It's absolutely hilarious how some against any better judgment and advice from more seasoned traders still insist their approach is optimal. No wonder most brokers are so lame and lazy when they have so many customers who so blindly and willingly fork over commission dollar for dumb trades. I find it hard to believe that OP with such intellect would even be able to complete a bachelor degree. Just outright bewildering.
I once met a newbie trader. She was using a spread betting account which allows you to 'force' open a position against an existing position in the same account (eg long and short same instrument at the same time) She was taking a huge loss in the long FTSE index but rather take the loss, she had decided to force a short position against it.
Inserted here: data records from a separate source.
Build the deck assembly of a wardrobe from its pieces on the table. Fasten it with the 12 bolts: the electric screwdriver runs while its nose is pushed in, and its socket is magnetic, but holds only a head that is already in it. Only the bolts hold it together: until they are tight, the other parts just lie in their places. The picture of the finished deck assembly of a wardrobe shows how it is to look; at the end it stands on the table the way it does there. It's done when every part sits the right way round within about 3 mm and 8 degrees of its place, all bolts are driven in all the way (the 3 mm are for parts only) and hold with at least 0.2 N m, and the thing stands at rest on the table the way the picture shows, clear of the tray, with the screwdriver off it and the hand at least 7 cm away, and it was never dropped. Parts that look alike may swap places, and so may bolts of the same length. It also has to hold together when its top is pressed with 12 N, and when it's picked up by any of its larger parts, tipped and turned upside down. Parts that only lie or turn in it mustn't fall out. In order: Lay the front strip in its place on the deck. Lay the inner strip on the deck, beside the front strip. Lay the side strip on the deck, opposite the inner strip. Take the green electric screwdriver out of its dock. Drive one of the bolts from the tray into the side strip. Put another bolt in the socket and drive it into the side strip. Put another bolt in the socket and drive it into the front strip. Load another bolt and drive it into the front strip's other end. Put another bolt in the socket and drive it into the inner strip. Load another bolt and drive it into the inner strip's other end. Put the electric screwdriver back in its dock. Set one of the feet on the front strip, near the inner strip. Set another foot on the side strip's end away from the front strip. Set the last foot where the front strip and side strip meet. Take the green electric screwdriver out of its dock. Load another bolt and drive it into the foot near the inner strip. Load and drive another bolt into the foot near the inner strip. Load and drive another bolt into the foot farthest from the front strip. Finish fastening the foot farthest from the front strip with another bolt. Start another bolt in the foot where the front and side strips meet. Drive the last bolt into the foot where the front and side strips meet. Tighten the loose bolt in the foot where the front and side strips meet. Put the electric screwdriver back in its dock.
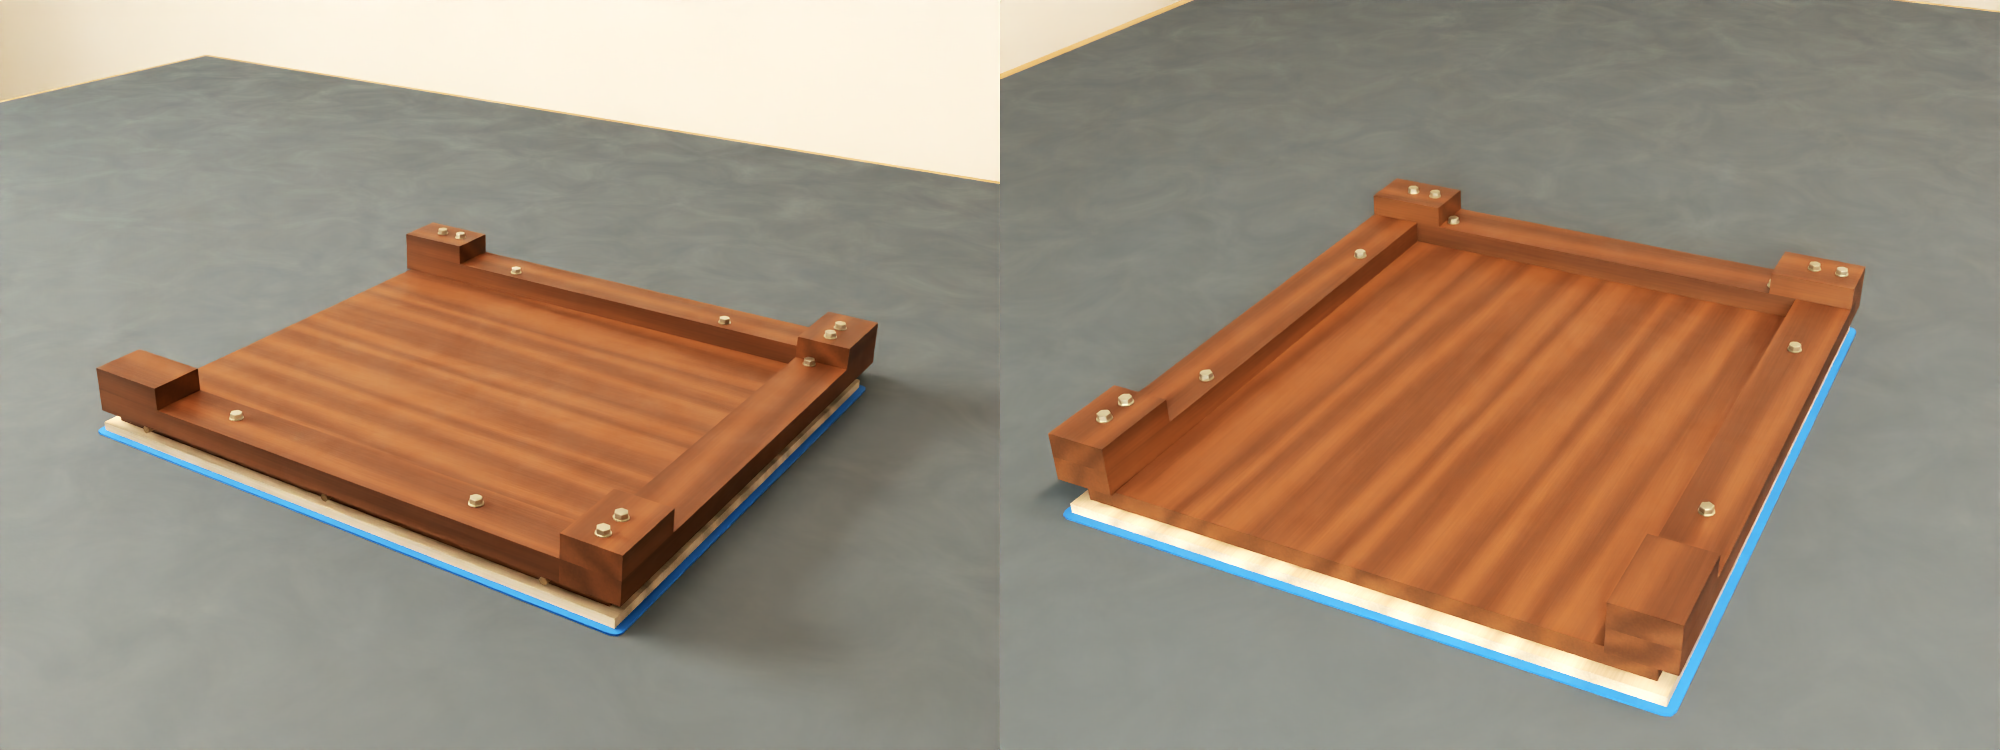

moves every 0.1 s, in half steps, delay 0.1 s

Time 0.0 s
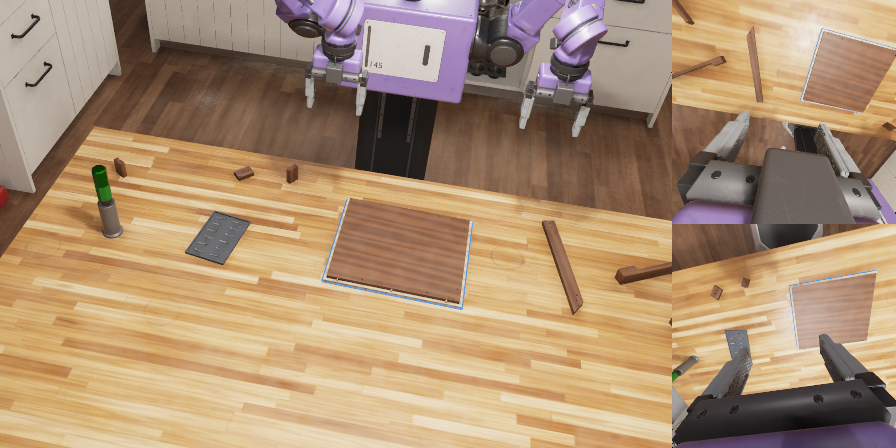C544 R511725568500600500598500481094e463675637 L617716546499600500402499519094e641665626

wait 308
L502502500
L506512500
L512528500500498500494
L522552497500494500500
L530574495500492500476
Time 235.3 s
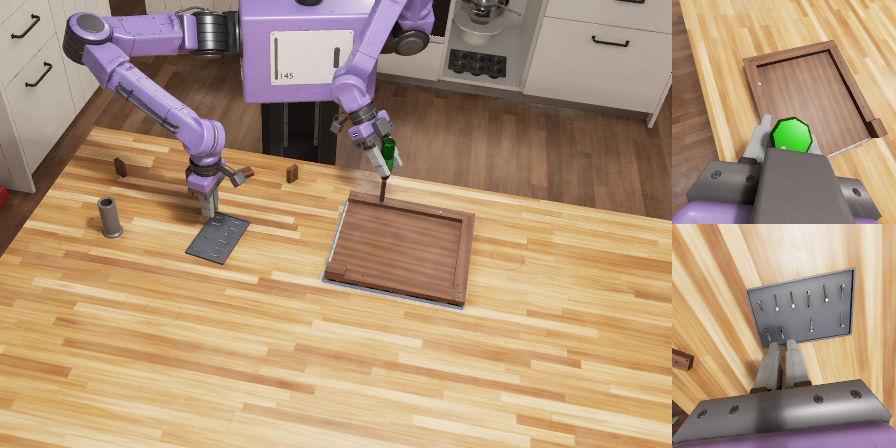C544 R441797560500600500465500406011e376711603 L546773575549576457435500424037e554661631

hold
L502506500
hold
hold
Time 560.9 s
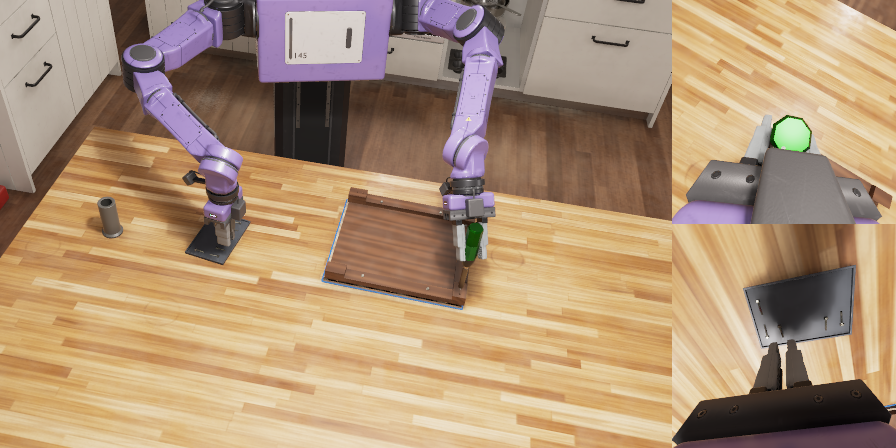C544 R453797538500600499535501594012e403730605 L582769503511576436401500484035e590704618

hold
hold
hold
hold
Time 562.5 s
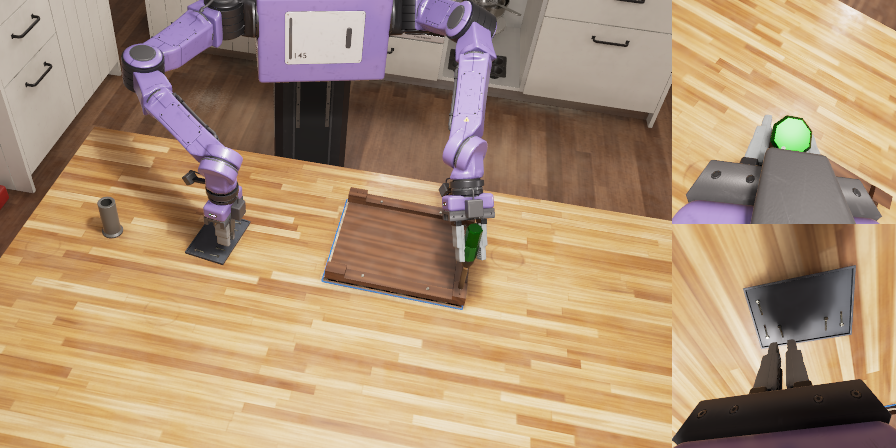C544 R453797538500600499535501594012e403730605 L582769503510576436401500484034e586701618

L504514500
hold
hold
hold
This a perfect example of loss aversion and wanting to be right, not wanting to admit you are wrong and take a loss. No idea how and when she closed out both positions in the end, never met her again.
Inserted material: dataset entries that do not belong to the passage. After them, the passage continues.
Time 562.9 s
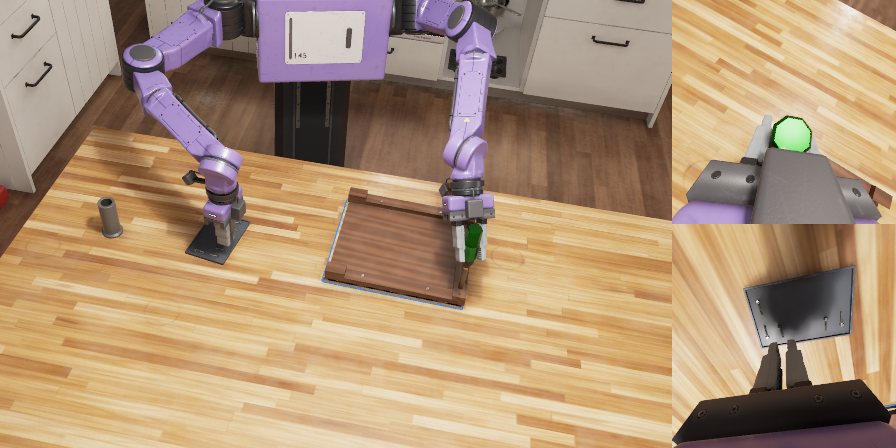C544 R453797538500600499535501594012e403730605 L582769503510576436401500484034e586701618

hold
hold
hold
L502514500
I don't understand the below sentence you wrote. And I think this is the key confusion beginners fall prey to. Obviously someone does not know beforehand that one is about to experience a large unrealized loss (else one would not keep the original trading position on in the first place). If one lacks conviction of the original desired direction markets ought to trade towards then one should not have a position in the first place. I really don't know how to put it in simpler terms.
My post is most probably unrelated to what the OP is trying to do. My story about the newbie trader is something i was reminded of by this thread. Rather than admit she was wrong and sell her losing long position, she decided to open a short position against it in the same account. She just could not bring herself to book the loss at that point in time. You might have misunderstood me, she did not put both long and short at the same time. Long first. Then a few weeks later the short.
I did understand you correctly. But sorry if I was not more precise in saying that I do not understand the thought process of someone doing such kind of thing. I understand you were reminded and recalled the story.
U guys don't seem to understand.... By doing this it gives the OP / trader the option of adding more contracts, on both sides to the original hedge. So by doing this the original "fully hedged" trade can then have equal the amount of contracts added to it to make it more secure. For eg: if you are long and short 1 lot of EURUSD then you can buy 1 lot and sell 1 lot simultaneously on top of this original trade. So now you are short and long 2 lots for EURUSD. You can lose money very quickly so the ability to hedge your already hedged trade means that you are now more secure..... Like a double hedge. I'm surprised no1 has mentioned this. . Glad to be the first to say it.
Thanks for your double commission dollars. The more I read about people like you the more I want to really register as broker dealer. I start to understand why there are so many fx bucket shops out there. The economics seem to be better than being a drug dealer.
It's incredibly hard for me to believe those people are serious. This must be a joke. It can't be real.